The instructions below show you how to serve our models locally.
Installing the vLLM
Use the instructions provided by vLLM to install the vLLM.
https://docs.vllm.ai/en/latest/getting_started/installation/index.html
(we use version 0.8.4 and cuda 12.8, which we installed with pip install vllm==0.8.4 --extra-index-url https://download.pytorch.org/whl/cu128
)
pip install "transformers<4.53.0" to get the correct version of transformers
Serving a model
You can either serve a single model or multiple models.
Serving a single model
This is how you serve our Holo models:
vllm serve Hcompany/Holo1-3B --port 8081
In this case the server address and api-key will default to:
openai_api_key = "EMPTY"
openai_api_base = "http://localhost:8081/v1"
You can test it out with this example (adapted from the vLLM Quickstart guide)

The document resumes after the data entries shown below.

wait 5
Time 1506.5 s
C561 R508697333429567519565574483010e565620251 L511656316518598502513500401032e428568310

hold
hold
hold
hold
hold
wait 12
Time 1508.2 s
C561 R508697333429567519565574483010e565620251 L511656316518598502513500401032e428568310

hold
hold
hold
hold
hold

curl http://localhost:8081/v1/chat/completions -H "Content-Type: application/json" -d '{
"model": "Hcompany/Holo1-3B",
"messages": [
{"role": "system", "content": "You are a helpful assistant."},
{"role": "user", "content": "Who won the world series in 2020?"}
]
}'
The above request should return:
{
"id":"chatcmpl-7ee08d9882c44adbac1872c9073d81da",
"object":"chat.completion",
"created":1751378545,
"model":"Hcompany/Holo1-3B",
"choices":[
{
"index":0,
"message":{
"role":"assistant",
"reasoning_content":null,
"content":"The New York Yankees won the World Series in 2020.",
"tool_calls":[]},
"logprobs":null,
"finish_reason":"stop",
"stop_reason":null
}
],
"usage":{
"prompt_tokens":31,
"total_tokens":47,
"completion_tokens":16,
"prompt_tokens_details":null
},
"prompt_logprobs":null}
Serving more than one model
This is only necessary if you want different components of your agent to use different models that you also happen to host localyl. In this case, you will need more than one GPU as the memory requirements per model is likely to exceed the memory of one GPU. To achieve this, we limit the visible GPUs to the one we want to use. We also need to give each model its own port using --port
, in order for the requests to be routed correctly.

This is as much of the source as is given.